Junos PyEZ consulta automáticamente el archivo de configuración SSH predeterminado en ~/.ssh/config, si existe. Cuando se utiliza SSH para conectarse a un dispositivo Junos o a un servidor de consola conectado al dispositivo, Junos PyEZ primero intenta la autenticación basada en clave pública SSH y, a continuación, la autenticación basada en contraseña. Cuando se utiliza la autenticación basada en contraseña, la contraseña proporcionada se utiliza como contraseña del dispositivo. Cuando las claves SSH están en uso, la contraseña proporcionada se utiliza como frase de contraseña para desbloquear la clave privada. Si la clave privada SSH tiene una frase de contraseña vacía, no se requiere una contraseña. Sin embargo, no se recomiendan las claves privadas SSH con frases de contraseña vacías.
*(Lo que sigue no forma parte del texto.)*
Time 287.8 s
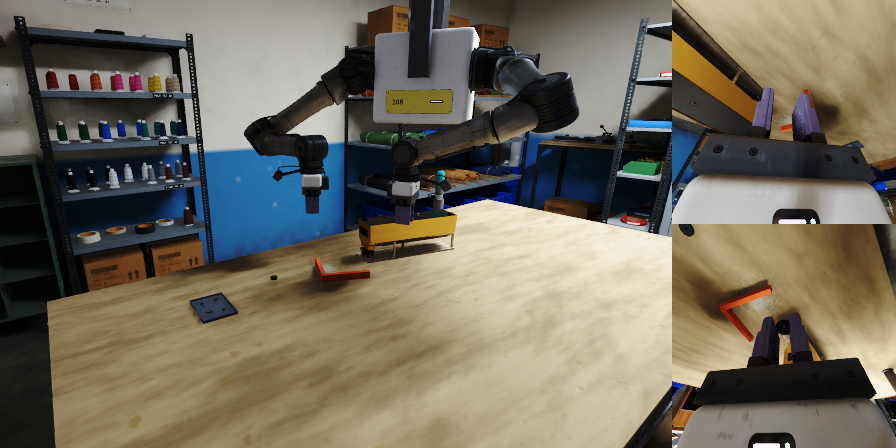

Para establecer una sesión NETCONF a través de SSH con un dispositivo Junos e imprimir los datos del dispositivo en una aplicación Junos PyEZ con Python 3:
El programa de muestra en su totalidad se presenta aquí:
import sys
from getpass import getpass
from jnpr.junos import Device
from jnpr.junos.exception import ConnectError
hostname = input("Device hostname: ")
junos_username = input("Junos OS username: ")
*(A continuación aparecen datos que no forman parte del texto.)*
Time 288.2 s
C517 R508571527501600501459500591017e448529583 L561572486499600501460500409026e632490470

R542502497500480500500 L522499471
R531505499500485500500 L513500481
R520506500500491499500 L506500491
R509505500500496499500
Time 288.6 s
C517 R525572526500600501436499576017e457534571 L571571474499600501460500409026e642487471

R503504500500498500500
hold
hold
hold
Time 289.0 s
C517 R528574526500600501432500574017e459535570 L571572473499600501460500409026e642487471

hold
junos_password = getpass("Junos OS or SSH key password: ")
dev = Device(host=hostname, user=junos_username, passwd=junos_password)
try:
dev.open()
except ConnectError as err:
print ("Cannot connect to device: {0}".format(err))
sys.exit(1)
except Exception as err:
print (err)
sys.exit(1)
print (dev.facts)
dev.close()
Como alternativa, puede utilizar un administrador de contexto al conectarse al dispositivo, que llama automáticamente a los open() métodos y close() . Por ejemplo:
import sys
from getpass import getpass
from jnpr.junos import Device
from jnpr.junos.exception import ConnectError
hostname = input("Device hostname: ")
junos_username = input("Junos OS username: ")
junos_password = getpass("Junos OS or SSH key password: ")
try:
with Device(host=hostname, user=junos_username, passwd=junos_password) as dev:
print (dev.facts)
except ConnectError as err:
print ("Cannot connect to device: {0}".format(err))
sys.exit(1)
except Exception as err:
print (err)
sys.exit(1)
Junos PyEZ también permite que un cliente se conecte a un dispositivo Junos a través de una conexión SSH a un servidor de consola. En este caso, debe especificar las credenciales de inicio de sesión del servidor de consola incluyendo los cs_user argumentos y cs_passwd en la lista de Device argumentos. Cuando las claves SSH estén en uso, establezca el cs_passwd argumento en la variable que contiene la frase de contraseña para la clave privada.
El servidor de la consola se conecta al dispositivo Junos a través de una conexión serie, que puede ser lenta. Las conexiones de Junos PyEZ a través de un servidor de consola tienen un valor de tiempo de espera de conexión predeterminado de 0,5 segundos. Como resultado, es posible que deba aumentar el intervalo de tiempo de espera de conexión incluyendo el Device timeout=seconds argumento para permitir tiempo suficiente para que la aplicación cliente establezca la conexión.
El siguiente ejemplo de Python 3 se autentica con el servidor de consola y, a continuación, con el dispositivo Junos. El tiempo de espera de conexión se establece en seis segundos para que el cliente tenga tiempo suficiente para establecer la conexión.
import sys
from getpass import getpass
from jnpr.junos import Device
from jnpr.junos.exception import ConnectError
hostname = input("Console server hostname: ")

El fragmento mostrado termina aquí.